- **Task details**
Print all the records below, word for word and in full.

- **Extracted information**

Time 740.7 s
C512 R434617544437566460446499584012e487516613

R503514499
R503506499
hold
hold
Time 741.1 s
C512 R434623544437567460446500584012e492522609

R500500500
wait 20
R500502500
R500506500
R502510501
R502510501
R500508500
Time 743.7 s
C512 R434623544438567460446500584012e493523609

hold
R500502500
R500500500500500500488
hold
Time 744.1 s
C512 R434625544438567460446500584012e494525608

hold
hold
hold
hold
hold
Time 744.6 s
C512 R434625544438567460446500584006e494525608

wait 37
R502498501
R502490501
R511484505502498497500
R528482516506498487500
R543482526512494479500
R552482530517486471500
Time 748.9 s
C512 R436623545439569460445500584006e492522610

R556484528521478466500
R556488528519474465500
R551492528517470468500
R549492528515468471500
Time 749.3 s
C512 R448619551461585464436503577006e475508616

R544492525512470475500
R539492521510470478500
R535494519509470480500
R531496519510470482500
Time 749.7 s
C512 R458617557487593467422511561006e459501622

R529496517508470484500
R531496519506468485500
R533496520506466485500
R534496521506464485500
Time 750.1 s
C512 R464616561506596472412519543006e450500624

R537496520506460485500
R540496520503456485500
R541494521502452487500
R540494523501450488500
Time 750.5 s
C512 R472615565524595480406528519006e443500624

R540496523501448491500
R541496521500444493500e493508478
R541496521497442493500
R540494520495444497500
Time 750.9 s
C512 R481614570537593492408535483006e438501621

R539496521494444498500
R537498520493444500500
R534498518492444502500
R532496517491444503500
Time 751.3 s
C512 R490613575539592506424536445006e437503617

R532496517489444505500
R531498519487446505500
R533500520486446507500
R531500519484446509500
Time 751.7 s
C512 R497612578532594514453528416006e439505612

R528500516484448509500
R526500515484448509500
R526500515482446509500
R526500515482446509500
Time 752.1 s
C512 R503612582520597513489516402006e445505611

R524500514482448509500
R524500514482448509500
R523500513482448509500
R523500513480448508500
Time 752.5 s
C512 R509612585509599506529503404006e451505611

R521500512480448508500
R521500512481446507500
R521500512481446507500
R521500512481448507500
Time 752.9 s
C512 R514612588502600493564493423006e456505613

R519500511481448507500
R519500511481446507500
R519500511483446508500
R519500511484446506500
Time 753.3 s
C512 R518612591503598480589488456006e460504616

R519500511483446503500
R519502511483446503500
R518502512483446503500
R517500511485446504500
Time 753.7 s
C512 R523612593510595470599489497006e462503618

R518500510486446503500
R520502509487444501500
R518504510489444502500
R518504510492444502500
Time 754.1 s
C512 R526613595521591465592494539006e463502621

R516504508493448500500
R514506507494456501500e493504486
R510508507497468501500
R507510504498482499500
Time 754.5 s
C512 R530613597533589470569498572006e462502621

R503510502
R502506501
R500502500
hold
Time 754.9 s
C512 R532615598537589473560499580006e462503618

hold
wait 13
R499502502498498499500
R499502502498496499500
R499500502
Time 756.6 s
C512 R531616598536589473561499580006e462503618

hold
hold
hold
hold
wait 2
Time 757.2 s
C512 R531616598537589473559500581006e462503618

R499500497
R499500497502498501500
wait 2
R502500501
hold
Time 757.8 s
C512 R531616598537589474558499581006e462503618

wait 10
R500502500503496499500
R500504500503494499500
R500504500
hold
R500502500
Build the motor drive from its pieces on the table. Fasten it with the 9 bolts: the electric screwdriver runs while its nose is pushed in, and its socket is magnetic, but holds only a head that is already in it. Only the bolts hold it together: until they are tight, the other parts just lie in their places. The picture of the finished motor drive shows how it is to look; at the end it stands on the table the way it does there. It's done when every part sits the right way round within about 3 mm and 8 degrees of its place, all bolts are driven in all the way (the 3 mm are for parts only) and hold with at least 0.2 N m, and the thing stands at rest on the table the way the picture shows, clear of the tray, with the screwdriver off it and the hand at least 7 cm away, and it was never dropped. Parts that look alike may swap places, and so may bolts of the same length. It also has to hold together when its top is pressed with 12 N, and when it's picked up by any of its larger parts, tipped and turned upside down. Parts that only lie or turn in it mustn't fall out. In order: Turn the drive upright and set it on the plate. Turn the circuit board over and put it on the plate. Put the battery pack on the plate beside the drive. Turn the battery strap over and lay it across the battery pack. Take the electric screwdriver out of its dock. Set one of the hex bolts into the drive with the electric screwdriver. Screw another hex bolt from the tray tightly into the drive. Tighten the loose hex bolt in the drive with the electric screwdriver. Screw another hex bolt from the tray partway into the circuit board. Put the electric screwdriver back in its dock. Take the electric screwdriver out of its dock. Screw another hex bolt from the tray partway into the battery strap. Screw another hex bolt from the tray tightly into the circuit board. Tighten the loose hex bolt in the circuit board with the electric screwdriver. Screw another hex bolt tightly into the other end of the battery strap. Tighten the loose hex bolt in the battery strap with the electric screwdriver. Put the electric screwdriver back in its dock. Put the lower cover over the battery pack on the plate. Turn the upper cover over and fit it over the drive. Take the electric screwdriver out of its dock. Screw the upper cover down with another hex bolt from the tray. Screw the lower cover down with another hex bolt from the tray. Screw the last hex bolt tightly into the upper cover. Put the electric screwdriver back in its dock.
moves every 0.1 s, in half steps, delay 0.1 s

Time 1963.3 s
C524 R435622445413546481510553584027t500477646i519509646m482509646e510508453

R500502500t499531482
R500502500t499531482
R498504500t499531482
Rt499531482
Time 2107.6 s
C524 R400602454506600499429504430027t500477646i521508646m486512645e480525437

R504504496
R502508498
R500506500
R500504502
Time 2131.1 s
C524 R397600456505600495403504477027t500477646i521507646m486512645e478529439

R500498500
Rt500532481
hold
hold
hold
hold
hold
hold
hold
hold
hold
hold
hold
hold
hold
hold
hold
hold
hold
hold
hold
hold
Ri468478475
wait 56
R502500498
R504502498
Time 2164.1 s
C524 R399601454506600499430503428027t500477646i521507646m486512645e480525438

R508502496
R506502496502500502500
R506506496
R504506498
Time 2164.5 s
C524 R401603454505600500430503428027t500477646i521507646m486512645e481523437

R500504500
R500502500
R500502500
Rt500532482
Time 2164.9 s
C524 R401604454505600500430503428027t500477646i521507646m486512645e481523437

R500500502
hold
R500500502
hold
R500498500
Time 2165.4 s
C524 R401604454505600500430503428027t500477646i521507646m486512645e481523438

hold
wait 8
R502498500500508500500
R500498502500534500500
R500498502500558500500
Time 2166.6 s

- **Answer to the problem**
Time 740.7 s
C512 R434617544437566460446499584012e487516613

R503514499
R503506499
hold
hold
Time 741.1 s
C512 R434623544437567460446500584012e492522609

R500500500
wait 20
R500502500
R500506500
R502510501
R502510501
R500508500
Time 743.7 s
C512 R434623544438567460446500584012e493523609

hold
R500502500
R500500500500500500488
hold
Time 744.1 s
C512 R434625544438567460446500584012e494525608

hold
hold
hold
hold
hold
Time 744.6 s
C512 R434625544438567460446500584006e494525608

wait 37
R502498501
R502490501
R511484505502498497500
R528482516506498487500
R543482526512494479500
R552482530517486471500
Time 748.9 s
C512 R436623545439569460445500584006e492522610

R556484528521478466500
R556488528519474465500
R551492528517470468500
R549492528515468471500
Time 749.3 s
C512 R448619551461585464436503577006e475508616

R544492525512470475500
R539492521510470478500
R535494519509470480500
R531496519510470482500
Time 749.7 s
C512 R458617557487593467422511561006e459501622

R529496517508470484500
R531496519506468485500
R533496520506466485500
R534496521506464485500
Time 750.1 s
C512 R464616561506596472412519543006e450500624

R537496520506460485500
R540496520503456485500
R541494521502452487500
R540494523501450488500
Time 750.5 s
C512 R472615565524595480406528519006e443500624

R540496523501448491500
R541496521500444493500e493508478
R541496521497442493500
R540494520495444497500
Time 750.9 s
C512 R481614570537593492408535483006e438501621

R539496521494444498500
R537498520493444500500
R534498518492444502500
R532496517491444503500
Time 751.3 s
C512 R490613575539592506424536445006e437503617

R532496517489444505500
R531498519487446505500
R533500520486446507500
R531500519484446509500
Time 751.7 s
C512 R497612578532594514453528416006e439505612

R528500516484448509500
R526500515484448509500
R526500515482446509500
R526500515482446509500
Time 752.1 s
C512 R503612582520597513489516402006e445505611

R524500514482448509500
R524500514482448509500
R523500513482448509500
R523500513480448508500
Time 752.5 s
C512 R509612585509599506529503404006e451505611

R521500512480448508500
R521500512481446507500
R521500512481446507500
R521500512481448507500
Time 752.9 s
C512 R514612588502600493564493423006e456505613

R519500511481448507500
R519500511481446507500
R519500511483446508500
R519500511484446506500
Time 753.3 s
C512 R518612591503598480589488456006e460504616

R519500511483446503500
R519502511483446503500
R518502512483446503500
R517500511485446504500
Time 753.7 s
C512 R523612593510595470599489497006e462503618

R518500510486446503500
R520502509487444501500
R518504510489444502500
R518504510492444502500
Time 754.1 s
C512 R526613595521591465592494539006e463502621

R516504508493448500500
R514506507494456501500e493504486
R510508507497468501500
R507510504498482499500
Time 754.5 s
C512 R530613597533589470569498572006e462502621

R503510502
R502506501
R500502500
hold
Time 754.9 s
C512 R532615598537589473560499580006e462503618

hold
wait 13
R499502502498498499500
R499502502498496499500
R499500502
Time 756.6 s
C512 R531616598536589473561499580006e462503618

hold
hold
hold
hold
wait 2
Time 757.2 s
C512 R531616598537589473559500581006e462503618

R499500497
R499500497502498501500
wait 2
R502500501
hold
Time 757.8 s
C512 R531616598537589474558499581006e462503618

wait 10
R500502500503496499500
R500504500503494499500
R500504500
hold
R500502500
Build the motor drive from its pieces on the table. Fasten it with the 9 bolts: the electric screwdriver runs while its nose is pushed in, and its socket is magnetic, but holds only a head that is already in it. Only the bolts hold it together: until they are tight, the other parts just lie in their places. The picture of the finished motor drive shows how it is to look; at the end it stands on the table the way it does there. It's done when every part sits the right way round within about 3 mm and 8 degrees of its place, all bolts are driven in all the way (the 3 mm are for parts only) and hold with at least 0.2 N m, and the thing stands at rest on the table the way the picture shows, clear of the tray, with the screwdriver off it and the hand at least 7 cm away, and it was never dropped. Parts that look alike may swap places, and so may bolts of the same length. It also has to hold together when its top is pressed with 12 N, and when it's picked up by any of its larger parts, tipped and turned upside down. Parts that only lie or turn in it mustn't fall out. In order: Turn the drive upright and set it on the plate. Turn the circuit board over and put it on the plate. Put the battery pack on the plate beside the drive. Turn the battery strap over and lay it across the battery pack. Take the electric screwdriver out of its dock. Set one of the hex bolts into the drive with the electric screwdriver. Screw another hex bolt from the tray tightly into the drive. Tighten the loose hex bolt in the drive with the electric screwdriver. Screw another hex bolt from the tray partway into the circuit board. Put the electric screwdriver back in its dock. Take the electric screwdriver out of its dock. Screw another hex bolt from the tray partway into the battery strap. Screw another hex bolt from the tray tightly into the circuit board. Tighten the loose hex bolt in the circuit board with the electric screwdriver. Screw another hex bolt tightly into the other end of the battery strap. Tighten the loose hex bolt in the battery strap with the electric screwdriver. Put the electric screwdriver back in its dock. Put the lower cover over the battery pack on the plate. Turn the upper cover over and fit it over the drive. Take the electric screwdriver out of its dock. Screw the upper cover down with another hex bolt from the tray. Screw the lower cover down with another hex bolt from the tray. Screw the last hex bolt tightly into the upper cover. Put the electric screwdriver back in its dock.
moves every 0.1 s, in half steps, delay 0.1 s

Time 1963.3 s
C524 R435622445413546481510553584027t500477646i519509646m482509646e510508453

R500502500t499531482
R500502500t499531482
R498504500t499531482
Rt499531482
Time 2107.6 s
C524 R400602454506600499429504430027t500477646i521508646m486512645e480525437

R504504496
R502508498
R500506500
R500504502
Time 2131.1 s
C524 R397600456505600495403504477027t500477646i521507646m486512645e478529439

R500498500
Rt500532481
hold
hold
hold
hold
hold
hold
hold
hold
hold
hold
hold
hold
hold
hold
hold
hold
hold
hold
hold
hold
Ri468478475
wait 56
R502500498
R504502498
Time 2164.1 s
C524 R399601454506600499430503428027t500477646i521507646m486512645e480525438

R508502496
R506502496502500502500
R506506496
R504506498
Time 2164.5 s
C524 R401603454505600500430503428027t500477646i521507646m486512645e481523437

R500504500
R500502500
R500502500
Rt500532482
Time 2164.9 s
C524 R401604454505600500430503428027t500477646i521507646m486512645e481523437

R500500502
hold
R500500502
hold
R500498500
Time 2165.4 s
C524 R401604454505600500430503428027t500477646i521507646m486512645e481523438

hold
wait 8
R502498500500508500500
R500498502500534500500
R500498502500558500500
Time 2166.6 s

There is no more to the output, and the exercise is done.